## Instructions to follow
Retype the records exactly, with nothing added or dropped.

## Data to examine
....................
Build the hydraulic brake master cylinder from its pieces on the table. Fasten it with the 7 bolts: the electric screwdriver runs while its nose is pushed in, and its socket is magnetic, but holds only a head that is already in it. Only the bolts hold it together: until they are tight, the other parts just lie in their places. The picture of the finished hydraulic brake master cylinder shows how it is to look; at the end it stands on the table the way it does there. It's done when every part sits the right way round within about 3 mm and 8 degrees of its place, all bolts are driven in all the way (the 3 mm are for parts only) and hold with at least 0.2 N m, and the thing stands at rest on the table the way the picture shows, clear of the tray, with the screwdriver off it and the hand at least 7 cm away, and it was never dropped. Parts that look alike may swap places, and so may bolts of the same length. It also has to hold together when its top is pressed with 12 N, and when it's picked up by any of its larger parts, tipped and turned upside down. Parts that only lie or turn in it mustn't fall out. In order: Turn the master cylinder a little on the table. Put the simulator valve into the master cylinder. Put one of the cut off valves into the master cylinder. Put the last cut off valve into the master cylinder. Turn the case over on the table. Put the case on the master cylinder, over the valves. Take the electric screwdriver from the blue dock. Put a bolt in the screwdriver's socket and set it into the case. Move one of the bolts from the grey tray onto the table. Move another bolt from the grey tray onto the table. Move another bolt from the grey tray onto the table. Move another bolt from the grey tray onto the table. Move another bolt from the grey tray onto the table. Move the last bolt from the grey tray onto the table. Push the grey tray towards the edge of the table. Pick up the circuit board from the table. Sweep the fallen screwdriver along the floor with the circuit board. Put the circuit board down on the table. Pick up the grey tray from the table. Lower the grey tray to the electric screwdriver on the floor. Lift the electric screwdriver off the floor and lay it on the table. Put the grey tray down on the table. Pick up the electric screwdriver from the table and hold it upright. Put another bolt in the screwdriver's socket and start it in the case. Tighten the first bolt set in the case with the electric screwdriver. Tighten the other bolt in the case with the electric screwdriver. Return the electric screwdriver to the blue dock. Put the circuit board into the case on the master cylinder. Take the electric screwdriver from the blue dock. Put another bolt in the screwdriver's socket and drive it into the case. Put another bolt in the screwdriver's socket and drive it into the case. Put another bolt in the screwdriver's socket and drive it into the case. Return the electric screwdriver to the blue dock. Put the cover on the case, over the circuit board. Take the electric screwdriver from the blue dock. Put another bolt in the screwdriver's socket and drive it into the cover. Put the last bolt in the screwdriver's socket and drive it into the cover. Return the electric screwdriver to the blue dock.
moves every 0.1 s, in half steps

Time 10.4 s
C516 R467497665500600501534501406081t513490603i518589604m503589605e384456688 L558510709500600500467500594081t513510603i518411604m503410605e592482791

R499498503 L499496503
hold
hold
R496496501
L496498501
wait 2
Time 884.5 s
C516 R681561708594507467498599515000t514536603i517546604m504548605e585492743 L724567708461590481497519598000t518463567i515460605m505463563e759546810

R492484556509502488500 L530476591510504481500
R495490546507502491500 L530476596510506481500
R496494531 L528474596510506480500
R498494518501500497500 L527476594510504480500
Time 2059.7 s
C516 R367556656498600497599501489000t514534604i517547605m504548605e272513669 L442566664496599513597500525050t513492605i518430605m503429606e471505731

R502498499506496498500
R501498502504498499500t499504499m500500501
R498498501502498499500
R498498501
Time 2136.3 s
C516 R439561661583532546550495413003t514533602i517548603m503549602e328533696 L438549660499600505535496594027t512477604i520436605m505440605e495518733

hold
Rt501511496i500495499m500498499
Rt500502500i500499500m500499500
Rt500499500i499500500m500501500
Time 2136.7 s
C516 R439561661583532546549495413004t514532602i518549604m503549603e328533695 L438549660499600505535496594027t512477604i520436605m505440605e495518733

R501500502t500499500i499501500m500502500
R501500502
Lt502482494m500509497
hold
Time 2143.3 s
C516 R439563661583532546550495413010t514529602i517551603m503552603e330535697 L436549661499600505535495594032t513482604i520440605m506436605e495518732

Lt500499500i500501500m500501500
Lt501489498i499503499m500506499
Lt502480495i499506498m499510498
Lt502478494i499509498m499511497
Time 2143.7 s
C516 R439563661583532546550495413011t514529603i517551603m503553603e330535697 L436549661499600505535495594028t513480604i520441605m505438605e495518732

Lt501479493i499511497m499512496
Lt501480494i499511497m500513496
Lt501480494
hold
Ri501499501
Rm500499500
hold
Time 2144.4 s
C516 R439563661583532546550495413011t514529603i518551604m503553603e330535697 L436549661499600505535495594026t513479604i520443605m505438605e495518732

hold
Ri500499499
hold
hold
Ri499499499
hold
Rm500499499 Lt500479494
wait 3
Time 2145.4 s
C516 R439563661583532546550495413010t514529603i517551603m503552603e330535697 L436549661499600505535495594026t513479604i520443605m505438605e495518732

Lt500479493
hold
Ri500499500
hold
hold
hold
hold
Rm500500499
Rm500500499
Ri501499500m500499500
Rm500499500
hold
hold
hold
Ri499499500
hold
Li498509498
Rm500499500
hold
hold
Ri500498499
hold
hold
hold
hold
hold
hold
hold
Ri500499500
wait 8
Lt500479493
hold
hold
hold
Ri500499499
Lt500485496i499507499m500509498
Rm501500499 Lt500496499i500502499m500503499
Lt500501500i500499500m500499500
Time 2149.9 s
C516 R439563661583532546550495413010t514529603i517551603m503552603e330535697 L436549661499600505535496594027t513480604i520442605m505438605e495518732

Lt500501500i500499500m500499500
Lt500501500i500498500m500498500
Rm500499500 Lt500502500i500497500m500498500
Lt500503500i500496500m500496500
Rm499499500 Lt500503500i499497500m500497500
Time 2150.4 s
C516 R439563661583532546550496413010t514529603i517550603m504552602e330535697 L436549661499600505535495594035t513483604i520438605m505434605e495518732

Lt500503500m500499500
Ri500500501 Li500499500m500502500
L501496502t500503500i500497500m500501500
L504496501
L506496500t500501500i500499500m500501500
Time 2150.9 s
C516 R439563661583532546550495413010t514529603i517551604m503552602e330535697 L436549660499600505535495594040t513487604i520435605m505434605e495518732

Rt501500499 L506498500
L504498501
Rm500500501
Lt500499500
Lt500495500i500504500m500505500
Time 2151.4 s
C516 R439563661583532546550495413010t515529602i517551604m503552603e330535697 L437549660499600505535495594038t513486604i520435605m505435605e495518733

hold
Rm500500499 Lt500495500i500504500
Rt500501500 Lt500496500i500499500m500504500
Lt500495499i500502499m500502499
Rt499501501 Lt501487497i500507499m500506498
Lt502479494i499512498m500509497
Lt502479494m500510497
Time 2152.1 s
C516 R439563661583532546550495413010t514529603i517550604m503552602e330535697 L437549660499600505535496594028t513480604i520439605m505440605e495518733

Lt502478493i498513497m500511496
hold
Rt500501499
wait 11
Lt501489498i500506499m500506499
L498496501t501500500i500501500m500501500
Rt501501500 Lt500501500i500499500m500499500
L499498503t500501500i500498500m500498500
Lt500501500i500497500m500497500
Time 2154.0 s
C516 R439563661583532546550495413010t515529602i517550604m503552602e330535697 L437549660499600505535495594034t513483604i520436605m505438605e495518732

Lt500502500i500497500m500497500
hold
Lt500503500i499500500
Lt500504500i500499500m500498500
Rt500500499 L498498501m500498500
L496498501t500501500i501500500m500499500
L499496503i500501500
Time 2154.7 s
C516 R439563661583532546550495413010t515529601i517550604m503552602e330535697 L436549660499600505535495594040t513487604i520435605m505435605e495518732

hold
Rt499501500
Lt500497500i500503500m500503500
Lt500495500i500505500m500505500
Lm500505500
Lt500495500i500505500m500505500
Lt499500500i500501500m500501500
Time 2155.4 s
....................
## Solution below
Build the hydraulic brake master cylinder from its pieces on the table. Fasten it with the 7 bolts: the electric screwdriver runs while its nose is pushed in, and its socket is magnetic, but holds only a head that is already in it. Only the bolts hold it together: until they are tight, the other parts just lie in their places. The picture of the finished hydraulic brake master cylinder shows how it is to look; at the end it stands on the table the way it does there. It's done when every part sits the right way round within about 3 mm and 8 degrees of its place, all bolts are driven in all the way (the 3 mm are for parts only) and hold with at least 0.2 N m, and the thing stands at rest on the table the way the picture shows, clear of the tray, with the screwdriver off it and the hand at least 7 cm away, and it was never dropped. Parts that look alike may swap places, and so may bolts of the same length. It also has to hold together when its top is pressed with 12 N, and when it's picked up by any of its larger parts, tipped and turned upside down. Parts that only lie or turn in it mustn't fall out. In order: Turn the master cylinder a little on the table. Put the simulator valve into the master cylinder. Put one of the cut off valves into the master cylinder. Put the last cut off valve into the master cylinder. Turn the case over on the table. Put the case on the master cylinder, over the valves. Take the electric screwdriver from the blue dock. Put a bolt in the screwdriver's socket and set it into the case. Move one of the bolts from the grey tray onto the table. Move another bolt from the grey tray onto the table. Move another bolt from the grey tray onto the table. Move another bolt from the grey tray onto the table. Move another bolt from the grey tray onto the table. Move the last bolt from the grey tray onto the table. Push the grey tray towards the edge of the table. Pick up the circuit board from the table. Sweep the fallen screwdriver along the floor with the circuit board. Put the circuit board down on the table. Pick up the grey tray from the table. Lower the grey tray to the electric screwdriver on the floor. Lift the electric screwdriver off the floor and lay it on the table. Put the grey tray down on the table. Pick up the electric screwdriver from the table and hold it upright. Put another bolt in the screwdriver's socket and start it in the case. Tighten the first bolt set in the case with the electric screwdriver. Tighten the other bolt in the case with the electric screwdriver. Return the electric screwdriver to the blue dock. Put the circuit board into the case on the master cylinder. Take the electric screwdriver from the blue dock. Put another bolt in the screwdriver's socket and drive it into the case. Put another bolt in the screwdriver's socket and drive it into the case. Put another bolt in the screwdriver's socket and drive it into the case. Return the electric screwdriver to the blue dock. Put the cover on the case, over the circuit board. Take the electric screwdriver from the blue dock. Put another bolt in the screwdriver's socket and drive it into the cover. Put the last bolt in the screwdriver's socket and drive it into the cover. Return the electric screwdriver to the blue dock.
moves every 0.1 s, in half steps

Time 10.4 s
C516 R467497665500600501534501406081t513490603i518589604m503589605e384456688 L558510709500600500467500594081t513510603i518411604m503410605e592482791

R499498503 L499496503
hold
hold
R496496501
L496498501
wait 2
Time 884.5 s
C516 R681561708594507467498599515000t514536603i517546604m504548605e585492743 L724567708461590481497519598000t518463567i515460605m505463563e759546810

R492484556509502488500 L530476591510504481500
R495490546507502491500 L530476596510506481500
R496494531 L528474596510506480500
R498494518501500497500 L527476594510504480500
Time 2059.7 s
C516 R367556656498600497599501489000t514534604i517547605m504548605e272513669 L442566664496599513597500525050t513492605i518430605m503429606e471505731

R502498499506496498500
R501498502504498499500t499504499m500500501
R498498501502498499500
R498498501
Time 2136.3 s
C516 R439561661583532546550495413003t514533602i517548603m503549602e328533696 L438549660499600505535496594027t512477604i520436605m505440605e495518733

hold
Rt501511496i500495499m500498499
Rt500502500i500499500m500499500
Rt500499500i499500500m500501500
Time 2136.7 s
C516 R439561661583532546549495413004t514532602i518549604m503549603e328533695 L438549660499600505535496594027t512477604i520436605m505440605e495518733

R501500502t500499500i499501500m500502500
R501500502
Lt502482494m500509497
hold
Time 2143.3 s
C516 R439563661583532546550495413010t514529602i517551603m503552603e330535697 L436549661499600505535495594032t513482604i520440605m506436605e495518732

Lt500499500i500501500m500501500
Lt501489498i499503499m500506499
Lt502480495i499506498m499510498
Lt502478494i499509498m499511497
Time 2143.7 s
C516 R439563661583532546550495413011t514529603i517551603m503553603e330535697 L436549661499600505535495594028t513480604i520441605m505438605e495518732

Lt501479493i499511497m499512496
Lt501480494i499511497m500513496
Lt501480494
hold
Ri501499501
Rm500499500
hold
Time 2144.4 s
C516 R439563661583532546550495413011t514529603i518551604m503553603e330535697 L436549661499600505535495594026t513479604i520443605m505438605e495518732

hold
Ri500499499
hold
hold
Ri499499499
hold
Rm500499499 Lt500479494
wait 3
Time 2145.4 s
C516 R439563661583532546550495413010t514529603i517551603m503552603e330535697 L436549661499600505535495594026t513479604i520443605m505438605e495518732

Lt500479493
hold
Ri500499500
hold
hold
hold
hold
Rm500500499
Rm500500499
Ri501499500m500499500
Rm500499500
hold
hold
hold
Ri499499500
hold
Li498509498
Rm500499500
hold
hold
Ri500498499
hold
hold
hold
hold
hold
hold
hold
Ri500499500
wait 8
Lt500479493
hold
hold
hold
Ri500499499
Lt500485496i499507499m500509498
Rm501500499 Lt500496499i500502499m500503499
Lt500501500i500499500m500499500
Time 2149.9 s
C516 R439563661583532546550495413010t514529603i517551603m503552603e330535697 L436549661499600505535496594027t513480604i520442605m505438605e495518732

Lt500501500i500499500m500499500
Lt500501500i500498500m500498500
Rm500499500 Lt500502500i500497500m500498500
Lt500503500i500496500m500496500
Rm499499500 Lt500503500i499497500m500497500
Time 2150.4 s
C516 R439563661583532546550496413010t514529603i517550603m504552602e330535697 L436549661499600505535495594035t513483604i520438605m505434605e495518732

Lt500503500m500499500
Ri500500501 Li500499500m500502500
L501496502t500503500i500497500m500501500
L504496501
L506496500t500501500i500499500m500501500
Time 2150.9 s
C516 R439563661583532546550495413010t514529603i517551604m503552602e330535697 L436549660499600505535495594040t513487604i520435605m505434605e495518732

Rt501500499 L506498500
L504498501
Rm500500501
Lt500499500
Lt500495500i500504500m500505500
Time 2151.4 s
C516 R439563661583532546550495413010t515529602i517551604m503552603e330535697 L437549660499600505535495594038t513486604i520435605m505435605e495518733

hold
Rm500500499 Lt500495500i500504500
Rt500501500 Lt500496500i500499500m500504500
Lt500495499i500502499m500502499
Rt499501501 Lt501487497i500507499m500506498
Lt502479494i499512498m500509497
Lt502479494m500510497
Time 2152.1 s
C516 R439563661583532546550495413010t514529603i517550604m503552602e330535697 L437549660499600505535496594028t513480604i520439605m505440605e495518733

Lt502478493i498513497m500511496
hold
Rt500501499
wait 11
Lt501489498i500506499m500506499
L498496501t501500500i500501500m500501500
Rt501501500 Lt500501500i500499500m500499500
L499498503t500501500i500498500m500498500
Lt500501500i500497500m500497500
Time 2154.0 s
C516 R439563661583532546550495413010t515529602i517550604m503552602e330535697 L437549660499600505535495594034t513483604i520436605m505438605e495518732

Lt500502500i500497500m500497500
hold
Lt500503500i499500500
Lt500504500i500499500m500498500
Rt500500499 L498498501m500498500
L496498501t500501500i501500500m500499500
L499496503i500501500
Time 2154.7 s
C516 R439563661583532546550495413010t515529601i517550604m503552602e330535697 L436549660499600505535495594040t513487604i520435605m505435605e495518732

hold
Rt499501500
Lt500497500i500503500m500503500
Lt500495500i500505500m500505500
Lm500505500
Lt500495500i500505500m500505500
Lt499500500i500501500m500501500
Time 2155.4 s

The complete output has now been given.